Become a better leader. It sounds like a big task, doesn’t it? Indeed, becoming a truly exceptional leader does take the right tools and some practice. But it’s possible to improve leadership skills today—even within this hour. Small steps, taken consistently, can create big changes over time in the way you relate to your staff and vice versa. Here are five tips for effective leadership to try immediately:
Learn everyone’s name
Being able to call someone by his or her first name creates an instant rapport, and gives that person the message that you consider him or her worth knowing. Few things are more important for effective leadership in the workplace. When you learn someone’s name, repeat it and then form an association between that person’s name and a person or image that is already familiar to you. For instance, if the person’s name is Taylor, think of pop star Taylor Swift singing on stage. If the person’s name is Hillary, think of Hillary Rodham Clinton giving a political speech.
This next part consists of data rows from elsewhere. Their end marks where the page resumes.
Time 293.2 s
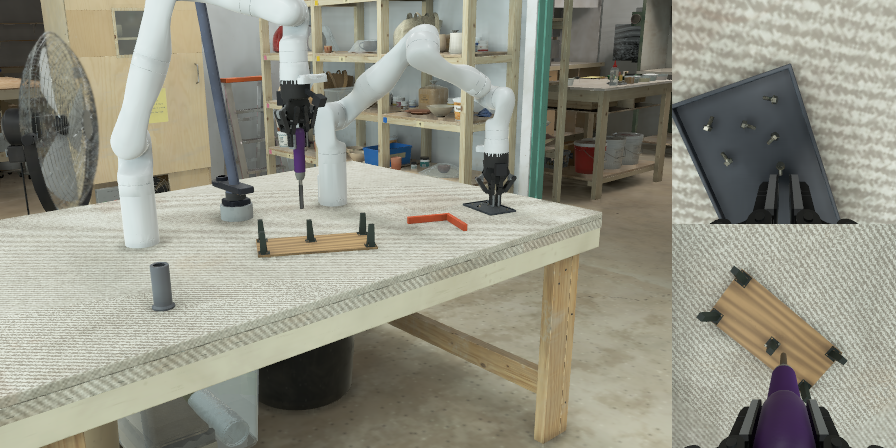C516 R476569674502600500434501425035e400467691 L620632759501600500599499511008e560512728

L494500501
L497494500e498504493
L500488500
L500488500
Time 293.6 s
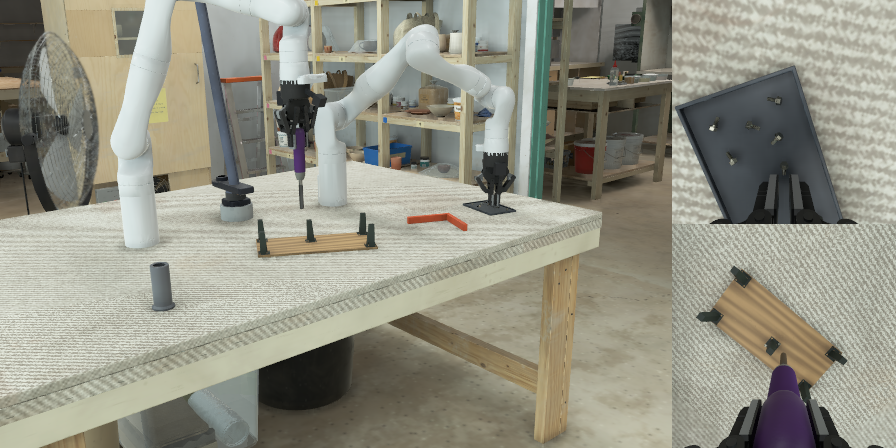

Make someone know they matter
Praising your staff shows that you’re an appreciative leader, but one way to improve your leadership skills further is to give praise for specific achievements. This shows you understand exactly how your staff contributed. So if your Tulsa sales rep increased her numbers, thank her for increasing them by X amount, by doing Y things, and note how it helped the company in Z ways.
Appeal to nobler motives
While you’re specifically praising people, you can also motivate your staff by explaining how their work today is contributing to the bigger picture for the company tomorrow. Has your team recently adopted new software systems that required a big effort to learn? Bring in a box of donuts on your way to the office to toast them with pastries and coffee, and then explain exactly how this new software (and their mastery of it) is helping the company meet larger goals.
Throw down a big challenge
If you know your team isn’t meeting their full potential, don’t be afraid to simply ask them to do better today than they did yesterday. For example, you can be a more effective leader by asking them to rise to the occasion and tackle a relatively complicated project. Then, tell them you’re sure they can be successful, and that you’re there to back them up if and when they need it.
Make mistakes seem easy to correct
You can improve leadership skills by changing the way you deal with mistakes. Ask yourself: did someone really mess up? Addressing mistakes is never easy, but offer your help and reinforce your belief that they can fix things. They need to know that you have faith in them. Then, break down the changes into small bites. If changes seem overwhelming, people won’t think they can fix them—and they may not even try.